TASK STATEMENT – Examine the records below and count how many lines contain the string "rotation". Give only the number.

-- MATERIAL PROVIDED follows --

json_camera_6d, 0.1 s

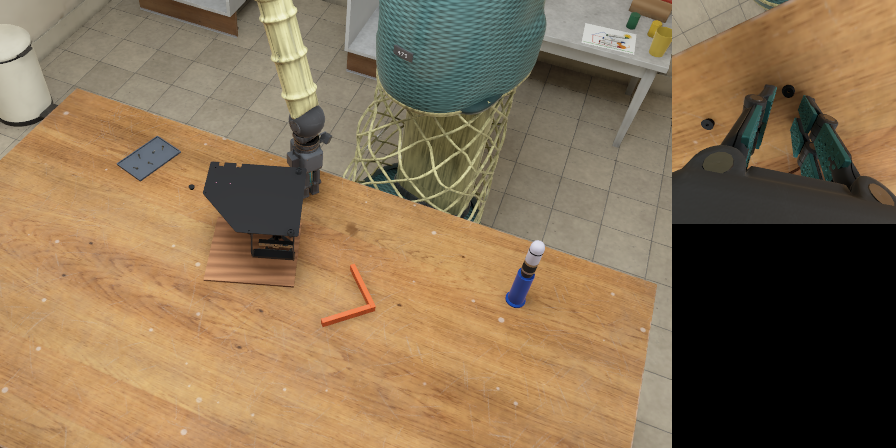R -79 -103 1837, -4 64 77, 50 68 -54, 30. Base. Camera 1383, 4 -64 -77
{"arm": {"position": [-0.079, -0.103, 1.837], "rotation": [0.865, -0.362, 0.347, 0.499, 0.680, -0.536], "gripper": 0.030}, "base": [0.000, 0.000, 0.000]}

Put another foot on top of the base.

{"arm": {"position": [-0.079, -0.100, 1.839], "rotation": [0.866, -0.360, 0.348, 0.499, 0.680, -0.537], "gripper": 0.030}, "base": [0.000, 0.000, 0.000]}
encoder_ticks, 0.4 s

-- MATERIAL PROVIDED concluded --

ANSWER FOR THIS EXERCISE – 2